@samth it I’d soooo small! Making me sad.

@zenspider ?

@samth just being wistful… This conference used to be huge. I worry it won’t have the impact it used to have.

@chrisg has joined the channel

So I’m using Racket for a class and discovered this, if I do (require 2htdp/planetcute) and then (list heart heart), the REPL only shows one image (the heart isn’t repeated), though interestingly if I ask for the length of that same list, it’s 2

Any idea if that’s expected behavior? Easy enough to tell my class to ignore the fact that the repl isn’t printing out the expected list so it’s not a big deal, just thought I’d bring it up

@chrisg that’s definitely a bug

Thanks @samth, I’ll report it as such :thumbsup:

@samth I just did Chris Granger’s “how long does it take to make a counting button” example… Even learning enough of racket/gui
it only took me 3–4 minutes… but is there something I can have represented in the repl that could do the same thing? I had to have a [parent frame]
thingy to make this demo work and would just like to have a thing drop into the repl w/ some state.

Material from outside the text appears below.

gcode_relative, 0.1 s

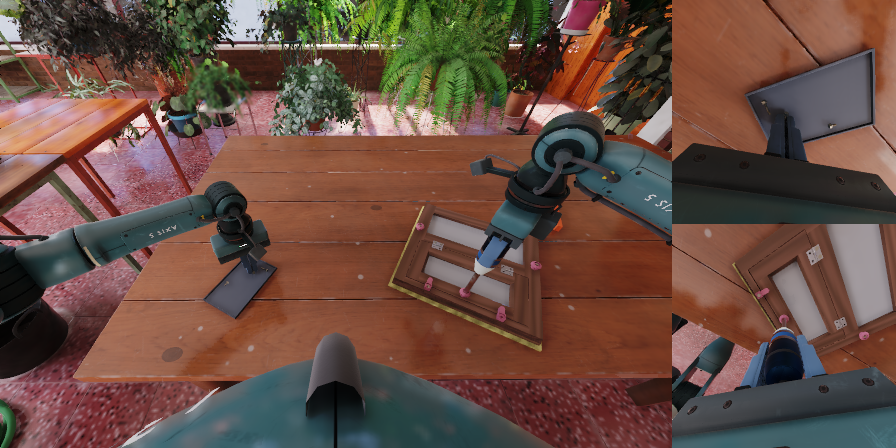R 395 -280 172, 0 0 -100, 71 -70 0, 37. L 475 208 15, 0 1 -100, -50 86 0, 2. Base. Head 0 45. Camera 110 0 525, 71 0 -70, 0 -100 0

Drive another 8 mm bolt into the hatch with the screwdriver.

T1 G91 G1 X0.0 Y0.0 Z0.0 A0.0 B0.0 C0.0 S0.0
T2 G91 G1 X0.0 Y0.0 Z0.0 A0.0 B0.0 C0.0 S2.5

@zenspider I don’t think there’s a really easy way to add a button to the repl, but I know very little racket/gui
programming

looks like button-snip%
would be close if it weren’t backed by an image

oh! text-button-snip%

hrm. nope :confused:

@jason_gregory has joined the channel

I’m trying to wrap my head around units and how to think about them. They seem mostly prevalent in gui code written in the pre-Racket days (PLT Games, Slideshow, etc), but they seem like a pretty powerful construct for building other applications and structuring libraries around.

As an example, @lexi.lambda’s envy project seems like a natural fit. envy could produce a signature, and the environment parsing could produce a unit that matches the signature for use everywhere.

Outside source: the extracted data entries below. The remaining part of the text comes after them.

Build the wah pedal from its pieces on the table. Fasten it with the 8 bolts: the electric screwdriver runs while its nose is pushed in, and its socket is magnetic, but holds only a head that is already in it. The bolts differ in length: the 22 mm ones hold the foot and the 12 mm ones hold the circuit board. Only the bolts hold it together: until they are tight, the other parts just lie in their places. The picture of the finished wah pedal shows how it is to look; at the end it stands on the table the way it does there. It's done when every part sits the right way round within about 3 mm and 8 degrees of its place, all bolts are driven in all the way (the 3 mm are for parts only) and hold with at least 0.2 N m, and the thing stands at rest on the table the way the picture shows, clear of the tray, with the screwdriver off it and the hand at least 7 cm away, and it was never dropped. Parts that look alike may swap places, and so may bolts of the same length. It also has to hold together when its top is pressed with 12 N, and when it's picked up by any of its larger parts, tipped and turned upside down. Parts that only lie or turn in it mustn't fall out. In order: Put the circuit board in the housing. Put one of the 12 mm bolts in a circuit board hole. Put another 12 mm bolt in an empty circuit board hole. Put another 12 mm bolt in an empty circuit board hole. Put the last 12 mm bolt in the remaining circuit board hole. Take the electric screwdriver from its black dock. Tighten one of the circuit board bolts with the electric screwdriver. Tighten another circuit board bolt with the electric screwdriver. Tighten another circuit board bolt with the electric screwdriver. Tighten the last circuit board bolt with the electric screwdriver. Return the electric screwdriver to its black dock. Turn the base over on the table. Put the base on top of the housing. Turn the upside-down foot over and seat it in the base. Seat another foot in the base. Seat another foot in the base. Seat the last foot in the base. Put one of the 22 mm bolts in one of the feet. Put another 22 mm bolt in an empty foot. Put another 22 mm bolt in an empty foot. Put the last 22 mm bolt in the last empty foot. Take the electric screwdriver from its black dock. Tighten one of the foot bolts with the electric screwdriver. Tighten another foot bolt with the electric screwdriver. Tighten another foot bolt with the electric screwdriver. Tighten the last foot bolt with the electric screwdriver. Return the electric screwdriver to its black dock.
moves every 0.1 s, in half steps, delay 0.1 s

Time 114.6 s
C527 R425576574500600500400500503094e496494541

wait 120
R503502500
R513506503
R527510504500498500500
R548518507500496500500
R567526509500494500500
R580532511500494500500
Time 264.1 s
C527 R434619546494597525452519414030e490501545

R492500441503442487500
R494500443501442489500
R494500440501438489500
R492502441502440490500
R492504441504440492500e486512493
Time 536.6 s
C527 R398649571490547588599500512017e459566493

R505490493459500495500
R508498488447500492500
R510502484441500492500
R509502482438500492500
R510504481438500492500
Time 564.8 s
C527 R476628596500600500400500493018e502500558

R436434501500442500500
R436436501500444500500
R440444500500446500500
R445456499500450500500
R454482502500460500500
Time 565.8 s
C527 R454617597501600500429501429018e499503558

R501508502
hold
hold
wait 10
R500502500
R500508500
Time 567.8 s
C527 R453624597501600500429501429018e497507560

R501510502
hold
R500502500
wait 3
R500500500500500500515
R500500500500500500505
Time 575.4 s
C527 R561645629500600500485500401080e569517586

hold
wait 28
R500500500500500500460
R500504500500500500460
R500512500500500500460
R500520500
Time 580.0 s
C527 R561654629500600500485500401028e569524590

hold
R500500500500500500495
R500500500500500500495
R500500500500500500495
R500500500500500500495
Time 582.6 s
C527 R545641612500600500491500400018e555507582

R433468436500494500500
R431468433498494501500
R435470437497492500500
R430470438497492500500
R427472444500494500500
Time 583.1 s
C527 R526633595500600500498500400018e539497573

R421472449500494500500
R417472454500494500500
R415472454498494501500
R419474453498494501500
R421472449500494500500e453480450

but, in testing, you could provide a “mocked” unit…

but, based on my peering into slideshow’s code, it seems like units “infect” — I’m not sure if that’s just the style of slideshow’s codebase, or a practical “limitation” of working with them. Is my understanding accurate?

And, finally: does it make sense to think of a unit as a “parameterizable, reinvokable” module?

@apg Yes, a parameterizable, reinvokable module is definitely the right idea. A unit cannot import or export macros, although macros can be “exported” in unit signatures. Yes, units tend infect if you want to parameterize in interesting ways, and the overhead of doing that is why they’re not used as pervasively as we originally imagined. Units are still a decent option for dealing with mutual dependencies, since units allow cycles in the dependency graph, and modules don’t. Units can also be good for parameterization, but lambda
turns out to be enough more often than not.

@mflatt thanks for the explanation! the other analogy I thought of is simply a class. but, that’s more squinty.

what if units were extended to support a notion of calling into — send
in class terms, such that they could be linked without affecting local bindings (which is where I think the “infectiousness” stems from)?

so for every exportable you could write the equivalent of (unit@ some-function-in-sig)
?

to call the some-function-in-sig
without binding it in your current module’s namespace

sort of a dynamic “fluid” import of sorts

You can use (let () (define-values/invoke-unit ....) ....)
to do that kind of thing.

hmm.. does invoking the unit cost a lot though?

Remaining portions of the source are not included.